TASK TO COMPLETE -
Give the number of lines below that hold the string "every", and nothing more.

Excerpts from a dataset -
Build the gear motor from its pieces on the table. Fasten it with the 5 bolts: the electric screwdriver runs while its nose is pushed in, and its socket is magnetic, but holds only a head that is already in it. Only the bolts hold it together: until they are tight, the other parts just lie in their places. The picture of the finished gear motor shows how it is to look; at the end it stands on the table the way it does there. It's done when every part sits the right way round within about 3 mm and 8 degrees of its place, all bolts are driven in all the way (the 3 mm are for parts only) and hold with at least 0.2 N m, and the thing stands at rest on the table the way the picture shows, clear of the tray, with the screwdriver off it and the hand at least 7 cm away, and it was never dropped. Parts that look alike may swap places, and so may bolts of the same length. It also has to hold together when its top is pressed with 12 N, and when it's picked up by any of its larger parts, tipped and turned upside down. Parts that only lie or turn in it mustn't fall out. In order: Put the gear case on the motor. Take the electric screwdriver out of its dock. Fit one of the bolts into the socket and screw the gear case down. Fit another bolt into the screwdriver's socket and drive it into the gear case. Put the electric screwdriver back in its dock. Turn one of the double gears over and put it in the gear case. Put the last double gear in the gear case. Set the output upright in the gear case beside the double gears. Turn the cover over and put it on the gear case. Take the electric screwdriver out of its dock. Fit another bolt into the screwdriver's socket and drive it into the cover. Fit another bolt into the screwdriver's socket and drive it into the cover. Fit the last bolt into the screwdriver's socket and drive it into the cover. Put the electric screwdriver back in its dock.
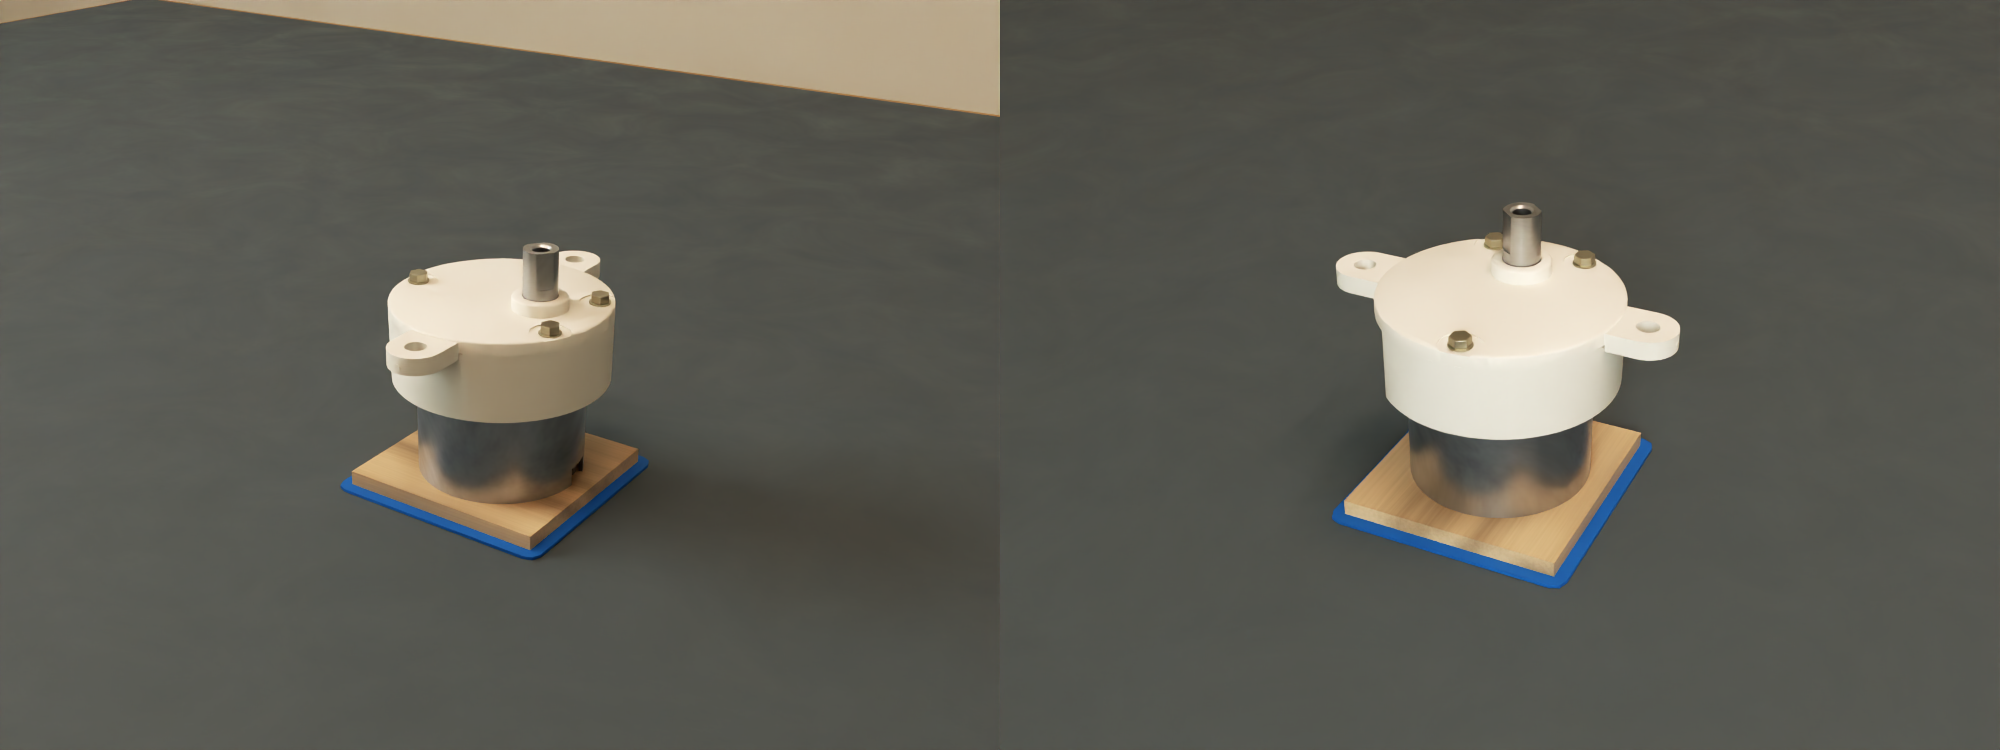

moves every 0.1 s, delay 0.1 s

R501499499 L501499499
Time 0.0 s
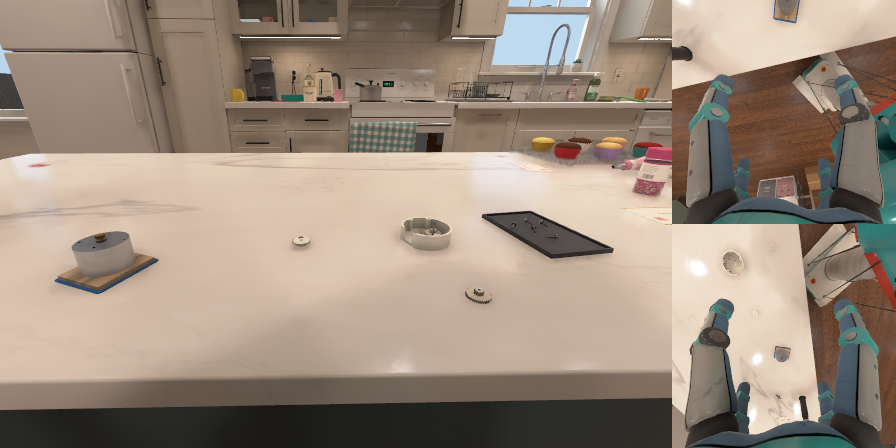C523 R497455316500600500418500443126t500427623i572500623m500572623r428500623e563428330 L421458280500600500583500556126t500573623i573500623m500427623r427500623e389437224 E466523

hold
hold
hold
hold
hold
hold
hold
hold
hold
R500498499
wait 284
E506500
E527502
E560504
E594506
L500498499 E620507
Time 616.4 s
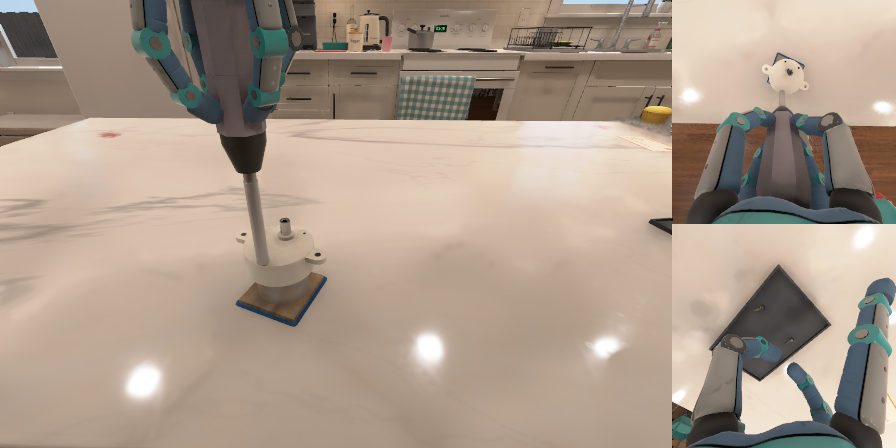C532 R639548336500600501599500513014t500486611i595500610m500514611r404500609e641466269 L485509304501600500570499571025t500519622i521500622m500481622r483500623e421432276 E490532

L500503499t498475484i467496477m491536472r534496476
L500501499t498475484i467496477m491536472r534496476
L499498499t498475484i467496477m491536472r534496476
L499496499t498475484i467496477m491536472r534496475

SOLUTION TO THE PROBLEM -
2